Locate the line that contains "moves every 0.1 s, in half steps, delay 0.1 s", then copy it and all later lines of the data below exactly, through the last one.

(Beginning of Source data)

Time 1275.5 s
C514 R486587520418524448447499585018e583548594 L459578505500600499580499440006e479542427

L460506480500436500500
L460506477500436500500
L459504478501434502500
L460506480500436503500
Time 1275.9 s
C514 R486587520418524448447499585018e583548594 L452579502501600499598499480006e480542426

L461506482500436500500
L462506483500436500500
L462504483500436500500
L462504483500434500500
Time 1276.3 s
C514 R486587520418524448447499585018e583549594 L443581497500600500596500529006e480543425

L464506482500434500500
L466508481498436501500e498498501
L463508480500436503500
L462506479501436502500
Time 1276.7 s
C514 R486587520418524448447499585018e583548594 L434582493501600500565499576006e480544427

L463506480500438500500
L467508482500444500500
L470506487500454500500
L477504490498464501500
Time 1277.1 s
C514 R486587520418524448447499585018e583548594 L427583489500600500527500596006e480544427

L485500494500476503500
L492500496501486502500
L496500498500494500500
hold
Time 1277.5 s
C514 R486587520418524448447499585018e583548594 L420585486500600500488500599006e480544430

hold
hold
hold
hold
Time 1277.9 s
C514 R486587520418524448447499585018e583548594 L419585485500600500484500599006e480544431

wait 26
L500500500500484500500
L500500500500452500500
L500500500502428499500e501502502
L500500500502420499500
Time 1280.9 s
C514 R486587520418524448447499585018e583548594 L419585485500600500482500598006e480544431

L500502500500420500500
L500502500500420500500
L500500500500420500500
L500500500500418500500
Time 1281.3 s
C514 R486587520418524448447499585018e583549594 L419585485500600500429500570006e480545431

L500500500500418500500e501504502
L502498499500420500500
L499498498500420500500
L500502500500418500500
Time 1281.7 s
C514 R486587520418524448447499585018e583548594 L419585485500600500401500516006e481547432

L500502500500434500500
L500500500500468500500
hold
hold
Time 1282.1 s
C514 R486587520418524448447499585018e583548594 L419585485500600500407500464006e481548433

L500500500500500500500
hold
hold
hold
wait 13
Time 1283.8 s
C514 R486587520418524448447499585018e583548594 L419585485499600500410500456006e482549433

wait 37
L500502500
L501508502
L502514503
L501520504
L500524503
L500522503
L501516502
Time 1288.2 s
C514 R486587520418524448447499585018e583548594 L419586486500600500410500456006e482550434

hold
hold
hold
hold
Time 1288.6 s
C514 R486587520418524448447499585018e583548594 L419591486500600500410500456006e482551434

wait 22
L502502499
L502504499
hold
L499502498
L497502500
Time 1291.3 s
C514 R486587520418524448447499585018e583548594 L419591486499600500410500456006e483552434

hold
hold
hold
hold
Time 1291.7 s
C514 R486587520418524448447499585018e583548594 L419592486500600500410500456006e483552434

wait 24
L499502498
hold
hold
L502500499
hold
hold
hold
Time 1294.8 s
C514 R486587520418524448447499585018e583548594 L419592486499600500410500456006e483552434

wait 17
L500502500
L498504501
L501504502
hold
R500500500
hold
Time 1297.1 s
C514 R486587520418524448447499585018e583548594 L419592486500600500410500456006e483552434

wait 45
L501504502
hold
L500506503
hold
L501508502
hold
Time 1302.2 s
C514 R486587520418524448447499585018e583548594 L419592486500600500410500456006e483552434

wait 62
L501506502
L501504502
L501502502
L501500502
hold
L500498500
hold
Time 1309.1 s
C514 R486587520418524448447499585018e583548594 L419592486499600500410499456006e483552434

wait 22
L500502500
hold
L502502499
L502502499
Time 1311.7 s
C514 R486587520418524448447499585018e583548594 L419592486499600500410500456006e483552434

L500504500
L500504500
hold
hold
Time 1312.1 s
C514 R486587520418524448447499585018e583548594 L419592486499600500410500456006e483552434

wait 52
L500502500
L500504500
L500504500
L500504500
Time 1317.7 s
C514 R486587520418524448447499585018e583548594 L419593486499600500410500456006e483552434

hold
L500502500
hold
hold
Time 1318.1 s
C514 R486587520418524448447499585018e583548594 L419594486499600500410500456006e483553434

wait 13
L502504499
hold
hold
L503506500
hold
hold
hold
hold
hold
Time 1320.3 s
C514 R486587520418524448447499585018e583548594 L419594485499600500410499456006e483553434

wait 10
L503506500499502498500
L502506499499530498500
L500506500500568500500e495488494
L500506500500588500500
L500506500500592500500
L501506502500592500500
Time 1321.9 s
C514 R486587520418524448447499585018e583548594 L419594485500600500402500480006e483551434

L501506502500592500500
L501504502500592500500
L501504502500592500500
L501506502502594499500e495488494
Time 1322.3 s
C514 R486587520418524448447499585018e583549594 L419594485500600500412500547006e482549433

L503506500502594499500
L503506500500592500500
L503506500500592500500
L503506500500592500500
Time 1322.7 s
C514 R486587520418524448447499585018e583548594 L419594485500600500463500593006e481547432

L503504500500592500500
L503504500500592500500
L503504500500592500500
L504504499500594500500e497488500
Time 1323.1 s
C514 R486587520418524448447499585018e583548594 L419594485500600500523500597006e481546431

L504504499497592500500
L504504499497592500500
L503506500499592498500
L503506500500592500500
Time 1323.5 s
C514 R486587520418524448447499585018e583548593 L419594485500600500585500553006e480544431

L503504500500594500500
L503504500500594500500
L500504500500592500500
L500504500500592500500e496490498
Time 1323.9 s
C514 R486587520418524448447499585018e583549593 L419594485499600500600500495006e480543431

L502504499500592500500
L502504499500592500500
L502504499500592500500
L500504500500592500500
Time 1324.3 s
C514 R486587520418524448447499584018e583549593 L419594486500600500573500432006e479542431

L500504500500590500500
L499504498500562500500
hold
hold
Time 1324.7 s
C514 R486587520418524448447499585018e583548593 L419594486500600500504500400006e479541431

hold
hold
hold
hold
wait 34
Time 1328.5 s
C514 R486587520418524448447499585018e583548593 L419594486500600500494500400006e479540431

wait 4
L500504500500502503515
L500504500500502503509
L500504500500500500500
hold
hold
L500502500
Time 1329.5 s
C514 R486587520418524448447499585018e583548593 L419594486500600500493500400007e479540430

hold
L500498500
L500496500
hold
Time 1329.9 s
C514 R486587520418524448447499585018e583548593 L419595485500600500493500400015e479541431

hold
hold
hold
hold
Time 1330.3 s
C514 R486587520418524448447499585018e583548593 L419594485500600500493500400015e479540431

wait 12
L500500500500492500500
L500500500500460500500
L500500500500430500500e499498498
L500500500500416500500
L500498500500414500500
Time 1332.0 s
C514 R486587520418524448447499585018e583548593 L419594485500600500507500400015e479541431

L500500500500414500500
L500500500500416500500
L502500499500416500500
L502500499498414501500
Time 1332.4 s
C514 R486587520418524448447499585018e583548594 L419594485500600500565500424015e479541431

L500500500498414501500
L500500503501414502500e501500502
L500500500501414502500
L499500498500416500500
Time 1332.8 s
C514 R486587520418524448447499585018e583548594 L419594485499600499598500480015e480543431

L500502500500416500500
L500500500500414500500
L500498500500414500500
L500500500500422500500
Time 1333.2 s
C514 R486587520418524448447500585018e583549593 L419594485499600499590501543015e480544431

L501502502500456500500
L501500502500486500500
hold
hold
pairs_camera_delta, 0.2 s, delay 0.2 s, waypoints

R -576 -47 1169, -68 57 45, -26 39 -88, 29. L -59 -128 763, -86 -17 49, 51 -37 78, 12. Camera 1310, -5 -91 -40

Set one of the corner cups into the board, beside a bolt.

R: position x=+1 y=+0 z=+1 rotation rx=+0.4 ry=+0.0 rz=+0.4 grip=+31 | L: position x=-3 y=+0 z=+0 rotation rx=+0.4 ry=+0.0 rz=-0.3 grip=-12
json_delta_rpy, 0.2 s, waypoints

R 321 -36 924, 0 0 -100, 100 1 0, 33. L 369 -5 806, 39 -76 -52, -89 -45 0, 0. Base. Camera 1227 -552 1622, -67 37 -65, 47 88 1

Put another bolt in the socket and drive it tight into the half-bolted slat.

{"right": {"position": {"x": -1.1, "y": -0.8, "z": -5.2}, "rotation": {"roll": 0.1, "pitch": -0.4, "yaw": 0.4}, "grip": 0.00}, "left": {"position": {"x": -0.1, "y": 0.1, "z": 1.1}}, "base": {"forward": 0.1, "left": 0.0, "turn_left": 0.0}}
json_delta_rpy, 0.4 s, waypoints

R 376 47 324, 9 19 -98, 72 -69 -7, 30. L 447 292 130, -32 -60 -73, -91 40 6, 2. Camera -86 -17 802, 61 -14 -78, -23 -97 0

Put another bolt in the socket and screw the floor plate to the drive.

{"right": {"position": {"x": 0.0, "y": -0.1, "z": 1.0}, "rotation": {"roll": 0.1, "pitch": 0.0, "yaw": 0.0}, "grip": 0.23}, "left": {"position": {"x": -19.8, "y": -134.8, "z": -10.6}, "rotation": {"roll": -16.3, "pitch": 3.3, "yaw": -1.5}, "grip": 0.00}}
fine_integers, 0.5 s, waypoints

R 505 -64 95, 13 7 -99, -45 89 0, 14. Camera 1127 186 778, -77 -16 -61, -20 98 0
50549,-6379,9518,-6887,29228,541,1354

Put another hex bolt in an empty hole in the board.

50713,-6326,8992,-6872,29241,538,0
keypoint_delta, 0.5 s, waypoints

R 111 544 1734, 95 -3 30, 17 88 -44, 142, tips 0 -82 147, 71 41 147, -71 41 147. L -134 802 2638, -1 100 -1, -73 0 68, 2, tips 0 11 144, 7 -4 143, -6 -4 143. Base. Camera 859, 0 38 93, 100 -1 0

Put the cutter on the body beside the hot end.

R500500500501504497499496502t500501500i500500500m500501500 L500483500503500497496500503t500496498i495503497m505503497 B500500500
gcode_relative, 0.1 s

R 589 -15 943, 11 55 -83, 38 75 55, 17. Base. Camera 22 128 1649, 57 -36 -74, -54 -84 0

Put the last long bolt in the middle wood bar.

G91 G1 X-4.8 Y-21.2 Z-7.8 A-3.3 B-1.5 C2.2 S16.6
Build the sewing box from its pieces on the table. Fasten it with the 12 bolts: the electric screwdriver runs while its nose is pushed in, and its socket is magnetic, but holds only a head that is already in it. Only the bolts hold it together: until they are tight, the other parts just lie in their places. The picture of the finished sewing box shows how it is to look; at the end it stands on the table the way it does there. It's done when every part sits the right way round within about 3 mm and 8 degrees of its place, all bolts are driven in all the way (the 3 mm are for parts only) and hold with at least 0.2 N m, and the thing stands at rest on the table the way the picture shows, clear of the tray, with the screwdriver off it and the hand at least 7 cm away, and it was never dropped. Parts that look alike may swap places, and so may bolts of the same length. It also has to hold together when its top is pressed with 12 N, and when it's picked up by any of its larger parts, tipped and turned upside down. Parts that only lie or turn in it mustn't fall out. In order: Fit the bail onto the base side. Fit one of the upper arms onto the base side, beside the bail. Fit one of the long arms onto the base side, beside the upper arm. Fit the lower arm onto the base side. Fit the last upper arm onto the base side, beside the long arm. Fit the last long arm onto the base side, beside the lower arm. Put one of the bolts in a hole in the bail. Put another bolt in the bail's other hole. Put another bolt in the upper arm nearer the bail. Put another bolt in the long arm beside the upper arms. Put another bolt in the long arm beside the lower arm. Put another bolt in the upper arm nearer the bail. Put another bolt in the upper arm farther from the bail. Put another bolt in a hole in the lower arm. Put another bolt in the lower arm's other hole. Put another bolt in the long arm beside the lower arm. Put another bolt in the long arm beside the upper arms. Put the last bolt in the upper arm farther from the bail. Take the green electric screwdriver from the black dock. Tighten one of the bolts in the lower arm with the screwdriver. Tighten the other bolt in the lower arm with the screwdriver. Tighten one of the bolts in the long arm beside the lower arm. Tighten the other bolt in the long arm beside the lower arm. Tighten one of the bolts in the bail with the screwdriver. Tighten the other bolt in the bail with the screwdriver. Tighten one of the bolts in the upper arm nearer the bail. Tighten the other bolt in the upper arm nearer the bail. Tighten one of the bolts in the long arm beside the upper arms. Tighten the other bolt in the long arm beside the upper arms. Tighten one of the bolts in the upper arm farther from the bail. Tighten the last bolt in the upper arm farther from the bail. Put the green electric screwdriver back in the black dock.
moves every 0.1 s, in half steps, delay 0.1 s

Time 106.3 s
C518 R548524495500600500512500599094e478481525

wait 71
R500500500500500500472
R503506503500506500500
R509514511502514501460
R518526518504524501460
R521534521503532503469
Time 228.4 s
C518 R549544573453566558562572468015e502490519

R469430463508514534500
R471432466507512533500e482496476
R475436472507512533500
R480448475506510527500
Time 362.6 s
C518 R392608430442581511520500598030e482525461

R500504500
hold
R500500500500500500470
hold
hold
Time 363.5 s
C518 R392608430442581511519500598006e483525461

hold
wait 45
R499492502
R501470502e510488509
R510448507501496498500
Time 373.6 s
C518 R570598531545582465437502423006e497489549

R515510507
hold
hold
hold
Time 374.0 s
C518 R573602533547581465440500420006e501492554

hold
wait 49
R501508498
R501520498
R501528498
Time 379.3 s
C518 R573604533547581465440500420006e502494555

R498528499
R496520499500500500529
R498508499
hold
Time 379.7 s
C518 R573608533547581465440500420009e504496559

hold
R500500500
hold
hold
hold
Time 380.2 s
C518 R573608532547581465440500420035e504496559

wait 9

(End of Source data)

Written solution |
moves every 0.1 s, in half steps, delay 0.1 s

Time 106.3 s
C518 R548524495500600500512500599094e478481525

wait 71
R500500500500500500472
R503506503500506500500
R509514511502514501460
R518526518504524501460
R521534521503532503469
Time 228.4 s
C518 R549544573453566558562572468015e502490519

R469430463508514534500
R471432466507512533500e482496476
R475436472507512533500
R480448475506510527500
Time 362.6 s
C518 R392608430442581511520500598030e482525461

R500504500
hold
R500500500500500500470
hold
hold
Time 363.5 s
C518 R392608430442581511519500598006e483525461

hold
wait 45
R499492502
R501470502e510488509
R510448507501496498500
Time 373.6 s
C518 R570598531545582465437502423006e497489549

R515510507
hold
hold
hold
Time 374.0 s
C518 R573602533547581465440500420006e501492554

hold
wait 49
R501508498
R501520498
R501528498
Time 379.3 s
C518 R573604533547581465440500420006e502494555

R498528499
R496520499500500500529
R498508499
hold
Time 379.7 s
C518 R573608533547581465440500420009e504496559

hold
R500500500
hold
hold
hold
Time 380.2 s
C518 R573608532547581465440500420035e504496559

wait 9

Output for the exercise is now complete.